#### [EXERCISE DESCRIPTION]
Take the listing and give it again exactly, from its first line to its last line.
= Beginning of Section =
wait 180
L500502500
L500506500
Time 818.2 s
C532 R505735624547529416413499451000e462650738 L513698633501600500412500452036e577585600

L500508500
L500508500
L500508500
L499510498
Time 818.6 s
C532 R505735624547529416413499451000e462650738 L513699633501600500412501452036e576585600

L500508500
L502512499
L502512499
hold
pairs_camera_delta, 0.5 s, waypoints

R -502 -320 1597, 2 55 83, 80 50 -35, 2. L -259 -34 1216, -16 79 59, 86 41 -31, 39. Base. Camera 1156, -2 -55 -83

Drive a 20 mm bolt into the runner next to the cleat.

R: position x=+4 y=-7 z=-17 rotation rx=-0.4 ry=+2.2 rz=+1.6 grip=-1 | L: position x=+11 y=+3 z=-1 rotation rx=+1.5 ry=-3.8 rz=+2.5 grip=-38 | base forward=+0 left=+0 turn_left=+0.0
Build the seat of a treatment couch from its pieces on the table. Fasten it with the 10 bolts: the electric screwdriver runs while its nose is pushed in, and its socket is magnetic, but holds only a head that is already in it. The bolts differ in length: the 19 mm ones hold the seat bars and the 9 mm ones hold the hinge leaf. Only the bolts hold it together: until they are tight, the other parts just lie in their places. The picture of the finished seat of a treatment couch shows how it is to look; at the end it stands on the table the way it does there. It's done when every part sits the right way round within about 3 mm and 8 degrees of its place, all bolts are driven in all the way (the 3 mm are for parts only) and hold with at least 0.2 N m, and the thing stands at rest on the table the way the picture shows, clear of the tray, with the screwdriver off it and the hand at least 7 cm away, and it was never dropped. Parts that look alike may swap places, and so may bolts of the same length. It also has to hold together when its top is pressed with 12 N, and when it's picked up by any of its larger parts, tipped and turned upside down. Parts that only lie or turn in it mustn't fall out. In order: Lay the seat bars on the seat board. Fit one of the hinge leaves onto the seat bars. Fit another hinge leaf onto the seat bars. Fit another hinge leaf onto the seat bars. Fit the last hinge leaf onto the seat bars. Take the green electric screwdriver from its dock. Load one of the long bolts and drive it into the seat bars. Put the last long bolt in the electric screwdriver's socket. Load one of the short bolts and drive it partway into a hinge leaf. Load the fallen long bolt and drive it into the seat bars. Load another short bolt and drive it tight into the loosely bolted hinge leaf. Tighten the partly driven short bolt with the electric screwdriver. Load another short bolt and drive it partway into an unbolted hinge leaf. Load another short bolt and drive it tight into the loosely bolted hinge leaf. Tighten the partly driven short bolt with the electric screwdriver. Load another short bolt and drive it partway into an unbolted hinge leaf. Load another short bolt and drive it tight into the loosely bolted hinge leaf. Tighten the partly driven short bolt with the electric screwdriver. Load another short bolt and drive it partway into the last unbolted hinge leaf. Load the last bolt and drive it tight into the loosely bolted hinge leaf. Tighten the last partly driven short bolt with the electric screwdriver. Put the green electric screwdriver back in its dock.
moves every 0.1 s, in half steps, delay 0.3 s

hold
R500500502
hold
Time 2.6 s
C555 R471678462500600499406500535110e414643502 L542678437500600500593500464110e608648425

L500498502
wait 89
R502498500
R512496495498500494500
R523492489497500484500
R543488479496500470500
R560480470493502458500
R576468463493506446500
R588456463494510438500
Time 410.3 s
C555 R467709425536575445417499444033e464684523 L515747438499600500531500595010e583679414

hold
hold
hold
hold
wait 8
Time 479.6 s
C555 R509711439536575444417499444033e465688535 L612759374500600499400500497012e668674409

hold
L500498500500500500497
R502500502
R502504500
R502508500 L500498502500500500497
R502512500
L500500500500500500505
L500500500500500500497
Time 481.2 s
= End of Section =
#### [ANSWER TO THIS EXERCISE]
wait 180
L500502500
L500506500
Time 818.2 s
C532 R505735624547529416413499451000e462650738 L513698633501600500412500452036e577585600

L500508500
L500508500
L500508500
L499510498
Time 818.6 s
C532 R505735624547529416413499451000e462650738 L513699633501600500412501452036e576585600

L500508500
L502512499
L502512499
hold
pairs_camera_delta, 0.5 s, waypoints

R -502 -320 1597, 2 55 83, 80 50 -35, 2. L -259 -34 1216, -16 79 59, 86 41 -31, 39. Base. Camera 1156, -2 -55 -83

Drive a 20 mm bolt into the runner next to the cleat.

R: position x=+4 y=-7 z=-17 rotation rx=-0.4 ry=+2.2 rz=+1.6 grip=-1 | L: position x=+11 y=+3 z=-1 rotation rx=+1.5 ry=-3.8 rz=+2.5 grip=-38 | base forward=+0 left=+0 turn_left=+0.0
Build the seat of a treatment couch from its pieces on the table. Fasten it with the 10 bolts: the electric screwdriver runs while its nose is pushed in, and its socket is magnetic, but holds only a head that is already in it. The bolts differ in length: the 19 mm ones hold the seat bars and the 9 mm ones hold the hinge leaf. Only the bolts hold it together: until they are tight, the other parts just lie in their places. The picture of the finished seat of a treatment couch shows how it is to look; at the end it stands on the table the way it does there. It's done when every part sits the right way round within about 3 mm and 8 degrees of its place, all bolts are driven in all the way (the 3 mm are for parts only) and hold with at least 0.2 N m, and the thing stands at rest on the table the way the picture shows, clear of the tray, with the screwdriver off it and the hand at least 7 cm away, and it was never dropped. Parts that look alike may swap places, and so may bolts of the same length. It also has to hold together when its top is pressed with 12 N, and when it's picked up by any of its larger parts, tipped and turned upside down. Parts that only lie or turn in it mustn't fall out. In order: Lay the seat bars on the seat board. Fit one of the hinge leaves onto the seat bars. Fit another hinge leaf onto the seat bars. Fit another hinge leaf onto the seat bars. Fit the last hinge leaf onto the seat bars. Take the green electric screwdriver from its dock. Load one of the long bolts and drive it into the seat bars. Put the last long bolt in the electric screwdriver's socket. Load one of the short bolts and drive it partway into a hinge leaf. Load the fallen long bolt and drive it into the seat bars. Load another short bolt and drive it tight into the loosely bolted hinge leaf. Tighten the partly driven short bolt with the electric screwdriver. Load another short bolt and drive it partway into an unbolted hinge leaf. Load another short bolt and drive it tight into the loosely bolted hinge leaf. Tighten the partly driven short bolt with the electric screwdriver. Load another short bolt and drive it partway into an unbolted hinge leaf. Load another short bolt and drive it tight into the loosely bolted hinge leaf. Tighten the partly driven short bolt with the electric screwdriver. Load another short bolt and drive it partway into the last unbolted hinge leaf. Load the last bolt and drive it tight into the loosely bolted hinge leaf. Tighten the last partly driven short bolt with the electric screwdriver. Put the green electric screwdriver back in its dock.
moves every 0.1 s, in half steps, delay 0.3 s

hold
R500500502
hold
Time 2.6 s
C555 R471678462500600499406500535110e414643502 L542678437500600500593500464110e608648425

L500498502
wait 89
R502498500
R512496495498500494500
R523492489497500484500
R543488479496500470500
R560480470493502458500
R576468463493506446500
R588456463494510438500
Time 410.3 s
C555 R467709425536575445417499444033e464684523 L515747438499600500531500595010e583679414

hold
hold
hold
hold
wait 8
Time 479.6 s
C555 R509711439536575444417499444033e465688535 L612759374500600499400500497012e668674409

hold
L500498500500500500497
R502500502
R502504500
R502508500 L500498502500500500497
R502512500
L500500500500500500505
L500500500500500500497
Time 481.2 s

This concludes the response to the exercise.